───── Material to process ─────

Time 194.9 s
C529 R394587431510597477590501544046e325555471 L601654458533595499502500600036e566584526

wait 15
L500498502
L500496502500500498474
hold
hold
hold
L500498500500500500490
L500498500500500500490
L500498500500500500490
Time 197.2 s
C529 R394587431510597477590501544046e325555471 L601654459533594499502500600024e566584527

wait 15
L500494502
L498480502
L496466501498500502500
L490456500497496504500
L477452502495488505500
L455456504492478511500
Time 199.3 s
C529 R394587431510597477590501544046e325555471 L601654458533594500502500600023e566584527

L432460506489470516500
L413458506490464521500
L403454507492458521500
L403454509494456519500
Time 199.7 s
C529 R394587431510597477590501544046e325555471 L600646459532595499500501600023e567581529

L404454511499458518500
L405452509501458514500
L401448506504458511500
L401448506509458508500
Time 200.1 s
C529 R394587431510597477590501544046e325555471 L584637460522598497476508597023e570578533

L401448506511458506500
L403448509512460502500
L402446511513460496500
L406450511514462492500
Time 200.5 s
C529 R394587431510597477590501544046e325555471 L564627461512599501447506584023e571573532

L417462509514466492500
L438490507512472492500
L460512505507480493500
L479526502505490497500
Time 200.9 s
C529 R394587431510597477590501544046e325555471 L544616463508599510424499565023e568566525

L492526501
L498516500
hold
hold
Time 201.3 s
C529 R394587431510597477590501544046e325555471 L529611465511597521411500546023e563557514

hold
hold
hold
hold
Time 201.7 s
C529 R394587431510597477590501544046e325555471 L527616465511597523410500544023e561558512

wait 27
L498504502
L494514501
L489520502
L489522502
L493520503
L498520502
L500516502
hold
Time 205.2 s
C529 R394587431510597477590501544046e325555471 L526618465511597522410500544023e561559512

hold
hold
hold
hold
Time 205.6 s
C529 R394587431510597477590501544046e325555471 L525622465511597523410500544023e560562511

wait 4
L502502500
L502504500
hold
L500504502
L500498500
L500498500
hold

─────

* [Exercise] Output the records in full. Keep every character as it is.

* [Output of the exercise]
Time 194.9 s
C529 R394587431510597477590501544046e325555471 L601654458533595499502500600036e566584526

wait 15
L500498502
L500496502500500498474
hold
hold
hold
L500498500500500500490
L500498500500500500490
L500498500500500500490
Time 197.2 s
C529 R394587431510597477590501544046e325555471 L601654459533594499502500600024e566584527

wait 15
L500494502
L498480502
L496466501498500502500
L490456500497496504500
L477452502495488505500
L455456504492478511500
Time 199.3 s
C529 R394587431510597477590501544046e325555471 L601654458533594500502500600023e566584527

L432460506489470516500
L413458506490464521500
L403454507492458521500
L403454509494456519500
Time 199.7 s
C529 R394587431510597477590501544046e325555471 L600646459532595499500501600023e567581529

L404454511499458518500
L405452509501458514500
L401448506504458511500
L401448506509458508500
Time 200.1 s
C529 R394587431510597477590501544046e325555471 L584637460522598497476508597023e570578533

L401448506511458506500
L403448509512460502500
L402446511513460496500
L406450511514462492500
Time 200.5 s
C529 R394587431510597477590501544046e325555471 L564627461512599501447506584023e571573532

L417462509514466492500
L438490507512472492500
L460512505507480493500
L479526502505490497500
Time 200.9 s
C529 R394587431510597477590501544046e325555471 L544616463508599510424499565023e568566525

L492526501
L498516500
hold
hold
Time 201.3 s
C529 R394587431510597477590501544046e325555471 L529611465511597521411500546023e563557514

hold
hold
hold
hold
Time 201.7 s
C529 R394587431510597477590501544046e325555471 L527616465511597523410500544023e561558512

wait 27
L498504502
L494514501
L489520502
L489522502
L493520503
L498520502
L500516502
hold
Time 205.2 s
C529 R394587431510597477590501544046e325555471 L526618465511597522410500544023e561559512

hold
hold
hold
hold
Time 205.6 s
C529 R394587431510597477590501544046e325555471 L525622465511597523410500544023e560562511

wait 4
L502502500
L502504500
hold
L500504502
L500498500
L500498500
hold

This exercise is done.